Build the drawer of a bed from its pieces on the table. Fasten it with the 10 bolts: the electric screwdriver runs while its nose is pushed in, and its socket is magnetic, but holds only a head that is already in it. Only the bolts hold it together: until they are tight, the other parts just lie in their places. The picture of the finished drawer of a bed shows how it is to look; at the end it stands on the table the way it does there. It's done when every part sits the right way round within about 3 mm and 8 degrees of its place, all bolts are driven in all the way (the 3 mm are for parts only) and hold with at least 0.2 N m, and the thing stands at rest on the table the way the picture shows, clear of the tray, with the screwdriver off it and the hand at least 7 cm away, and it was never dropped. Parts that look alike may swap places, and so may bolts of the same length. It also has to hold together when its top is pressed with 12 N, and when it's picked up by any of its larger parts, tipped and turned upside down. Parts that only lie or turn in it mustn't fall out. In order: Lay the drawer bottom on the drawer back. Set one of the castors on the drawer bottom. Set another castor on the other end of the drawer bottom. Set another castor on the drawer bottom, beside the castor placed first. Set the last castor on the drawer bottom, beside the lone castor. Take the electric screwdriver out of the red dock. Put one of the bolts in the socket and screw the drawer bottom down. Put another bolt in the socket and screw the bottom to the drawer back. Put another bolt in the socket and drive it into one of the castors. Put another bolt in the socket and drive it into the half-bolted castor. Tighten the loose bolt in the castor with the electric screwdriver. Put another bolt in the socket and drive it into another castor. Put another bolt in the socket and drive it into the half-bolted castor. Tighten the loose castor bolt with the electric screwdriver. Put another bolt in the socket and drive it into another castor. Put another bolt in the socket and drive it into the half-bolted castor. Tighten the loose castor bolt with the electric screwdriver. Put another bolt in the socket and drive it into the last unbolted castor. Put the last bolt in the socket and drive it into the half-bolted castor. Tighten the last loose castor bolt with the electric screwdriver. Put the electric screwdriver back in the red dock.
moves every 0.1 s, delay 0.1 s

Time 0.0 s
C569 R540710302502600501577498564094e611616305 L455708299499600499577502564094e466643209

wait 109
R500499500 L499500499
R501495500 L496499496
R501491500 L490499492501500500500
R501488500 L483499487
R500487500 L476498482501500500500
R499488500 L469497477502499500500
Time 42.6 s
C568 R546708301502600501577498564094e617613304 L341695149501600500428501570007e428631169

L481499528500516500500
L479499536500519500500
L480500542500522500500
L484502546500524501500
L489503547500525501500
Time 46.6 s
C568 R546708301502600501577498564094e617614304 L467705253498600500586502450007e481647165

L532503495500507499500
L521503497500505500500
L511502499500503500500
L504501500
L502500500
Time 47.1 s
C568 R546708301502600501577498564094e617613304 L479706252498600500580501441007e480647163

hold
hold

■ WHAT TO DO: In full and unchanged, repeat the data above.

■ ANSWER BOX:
Build the drawer of a bed from its pieces on the table. Fasten it with the 10 bolts: the electric screwdriver runs while its nose is pushed in, and its socket is magnetic, but holds only a head that is already in it. Only the bolts hold it together: until they are tight, the other parts just lie in their places. The picture of the finished drawer of a bed shows how it is to look; at the end it stands on the table the way it does there. It's done when every part sits the right way round within about 3 mm and 8 degrees of its place, all bolts are driven in all the way (the 3 mm are for parts only) and hold with at least 0.2 N m, and the thing stands at rest on the table the way the picture shows, clear of the tray, with the screwdriver off it and the hand at least 7 cm away, and it was never dropped. Parts that look alike may swap places, and so may bolts of the same length. It also has to hold together when its top is pressed with 12 N, and when it's picked up by any of its larger parts, tipped and turned upside down. Parts that only lie or turn in it mustn't fall out. In order: Lay the drawer bottom on the drawer back. Set one of the castors on the drawer bottom. Set another castor on the other end of the drawer bottom. Set another castor on the drawer bottom, beside the castor placed first. Set the last castor on the drawer bottom, beside the lone castor. Take the electric screwdriver out of the red dock. Put one of the bolts in the socket and screw the drawer bottom down. Put another bolt in the socket and screw the bottom to the drawer back. Put another bolt in the socket and drive it into one of the castors. Put another bolt in the socket and drive it into the half-bolted castor. Tighten the loose bolt in the castor with the electric screwdriver. Put another bolt in the socket and drive it into another castor. Put another bolt in the socket and drive it into the half-bolted castor. Tighten the loose castor bolt with the electric screwdriver. Put another bolt in the socket and drive it into another castor. Put another bolt in the socket and drive it into the half-bolted castor. Tighten the loose castor bolt with the electric screwdriver. Put another bolt in the socket and drive it into the last unbolted castor. Put the last bolt in the socket and drive it into the half-bolted castor. Tighten the last loose castor bolt with the electric screwdriver. Put the electric screwdriver back in the red dock.
moves every 0.1 s, delay 0.1 s

Time 0.0 s
C569 R540710302502600501577498564094e611616305 L455708299499600499577502564094e466643209

wait 109
R500499500 L499500499
R501495500 L496499496
R501491500 L490499492501500500500
R501488500 L483499487
R500487500 L476498482501500500500
R499488500 L469497477502499500500
Time 42.6 s
C568 R546708301502600501577498564094e617613304 L341695149501600500428501570007e428631169

L481499528500516500500
L479499536500519500500
L480500542500522500500
L484502546500524501500
L489503547500525501500
Time 46.6 s
C568 R546708301502600501577498564094e617614304 L467705253498600500586502450007e481647165

L532503495500507499500
L521503497500505500500
L511502499500503500500
L504501500
L502500500
Time 47.1 s
C568 R546708301502600501577498564094e617613304 L479706252498600500580501441007e480647163

hold
hold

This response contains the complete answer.